Devolved power needs responsibility, accountability

Dr Eric Crampton
The National Business Review
17 February, 2017

Mayors want devolved power to deal with issues facing their communities. If that power comes with responsibility, and accountability, central government should take the request seriously.

Earlier this month, the mayors of Gisborne, Rotorua and the Far North wrote to the Prime Minister asking to take over delivery of some social services. Far North Mayor John Carter wants to try work schemes for the unemployed. Gisborne Mayor Meng Foon wants to encourage job creation with a low-tax special economic zone. Rotorua mayor Steve Chadwick wants local control of central government’s social services spending in the area.

The requests did not come out of nowhere.

In late December last year, the McGuinness Institute suggested the government trial devolution through what they termed "demarcation zones" within which different policy settings could be trialled. Before that, The New Zealand Initiative pointed to Manchester’s city accord model as a promising alternative for devolution. The Initiative also suggested a framework for working with local government to trial policy in special economic zones.

New Zealand has one of the world’s most centralised government structures. As even the UK moves towards greater devolution, New Zealand’s local governments have a difficult problem. The general view in the Wellington bureaucracy, as best I can tell, is that local government cannot be trusted to run anything. But it can be tough to build competence and trust without having the opportunity to grow.

As the Initiative’s Jason Krupp puts it, everyone needs to learn to drive sometime.

Manchester’s example shows a way forward. Councils there demonstrated their readiness to take on devolved responsibility by making a solid case for it to central government.

Need for confidence
Ms Chadwick told RNZ that local communities can do a better job in contracting for particular local social services. She could easily be right. But devolved funding authority needs to come with responsibility and accountability. Central government needs to be confident that local service delivery really does deliver better outcomes – and especially where Rotorua’s proposal skirts current tendering rules.

That kind of outcome evaluation is easier now than it would have been a decade ago. Statistics NZ’s Integrated Data Infrastructure links up back-end administrative data held on each one of us. That makes it much easier to tell whether a programme achieved its objectives.

If a devolved local programme were intended to reduce youth offending or family violence, for example, the data would indicate whether the project were a success. Whether crime rates or recidivism go down for people in the area compared to similar people elsewhere is now pretty easy to test. A credible pitch for devolved authority would build in accountability by setting these kinds of performance indicators at the outset, and by pre-specifying what would happen if the project failed to deliver.

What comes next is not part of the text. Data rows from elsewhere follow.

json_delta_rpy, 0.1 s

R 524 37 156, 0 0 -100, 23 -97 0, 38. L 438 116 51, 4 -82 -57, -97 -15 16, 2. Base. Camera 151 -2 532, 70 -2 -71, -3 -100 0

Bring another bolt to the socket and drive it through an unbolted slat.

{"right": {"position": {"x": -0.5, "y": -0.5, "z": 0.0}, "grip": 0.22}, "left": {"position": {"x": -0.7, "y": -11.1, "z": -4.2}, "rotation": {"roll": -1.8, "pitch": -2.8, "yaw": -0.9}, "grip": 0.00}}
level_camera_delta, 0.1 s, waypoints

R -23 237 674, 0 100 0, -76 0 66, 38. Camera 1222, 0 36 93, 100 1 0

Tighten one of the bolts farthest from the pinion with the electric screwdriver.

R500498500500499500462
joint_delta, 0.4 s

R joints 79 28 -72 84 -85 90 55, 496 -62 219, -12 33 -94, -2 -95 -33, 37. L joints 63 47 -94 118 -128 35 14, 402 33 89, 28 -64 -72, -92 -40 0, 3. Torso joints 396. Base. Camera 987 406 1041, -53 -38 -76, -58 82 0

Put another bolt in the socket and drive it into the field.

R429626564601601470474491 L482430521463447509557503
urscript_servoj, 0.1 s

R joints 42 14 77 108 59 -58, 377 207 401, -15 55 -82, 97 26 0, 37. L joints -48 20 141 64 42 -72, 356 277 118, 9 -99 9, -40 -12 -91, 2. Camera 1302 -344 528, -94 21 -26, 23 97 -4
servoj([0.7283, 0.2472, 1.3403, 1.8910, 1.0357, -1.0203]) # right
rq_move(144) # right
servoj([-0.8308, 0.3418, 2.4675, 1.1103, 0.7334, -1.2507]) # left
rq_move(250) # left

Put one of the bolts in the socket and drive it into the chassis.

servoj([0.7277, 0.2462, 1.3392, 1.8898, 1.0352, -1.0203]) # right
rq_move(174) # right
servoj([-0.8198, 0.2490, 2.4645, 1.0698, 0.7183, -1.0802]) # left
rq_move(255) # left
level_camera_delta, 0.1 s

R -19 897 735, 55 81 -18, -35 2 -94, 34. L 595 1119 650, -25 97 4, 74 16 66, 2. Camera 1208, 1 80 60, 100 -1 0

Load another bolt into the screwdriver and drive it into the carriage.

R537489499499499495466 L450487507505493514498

But local government competence and evaluation is not the only challenge. Central government provides its own risks.

Trialling policy at a local level can make a lot of sense. Not only does it let policy be more sensitive to local conditions, it also helps central government figure out what kinds of policies might work in a broader rollout. But it will always be tempting for central government to use local zones as a way of funnelling benefits to electorally sensitive areas instead. Just imagine what could have been in a Northland special economic zone proposal at the time of 2015’s by-election.

We worried about this problem in developing the Initiative’s Special Economic Zones proposal in 2015. The worst thing that can happen with a policy proposal is not that it is ignored but that it turns into a nightmarish hall-of-mirrors distortion of the original vision.

Dangerous temptations
Even leaving aside crass electorally driven measures, being able to regionally target policies could provide other dangerous temptations to a micromanaging central government. Imagine a tax concession zone for a three-block area in downtown Wellington to boost the IT industry. Or a zone with special depreciation rules to help ensure an irrigation project makes it over the line. Good policy provides a general framework that lets winners emerge, rather than picking them at the outset.

But there is a way of telling whether a proposed zone is a policy trial or something less laudable. Policy trials, if they are successful, should be able to be rolled more broadly. But projects that channel benefits to electorally sensitive areas or that try to pick winners cannot be.

And so we argued that policy measures shown to be successful in any area should be available to any other region wanting the same treatment. An inefficient tax concession zone to boost employment in one region would not put that big a dent in the government’s purse. Requiring that the same concession be available to all regions would make the policy too expensive to contemplate – unless it really were potentially to the broader good.

Localist approaches hold a lot of promise. Central government should welcome proposals that have the demonstrated support of local communities, which have taken programme evaluation seriously, and that could be taken up by other towns. Baking this kind of accountability into proposals helps give central government, and the rest of us, confidence that local government is ready to take up the challenge.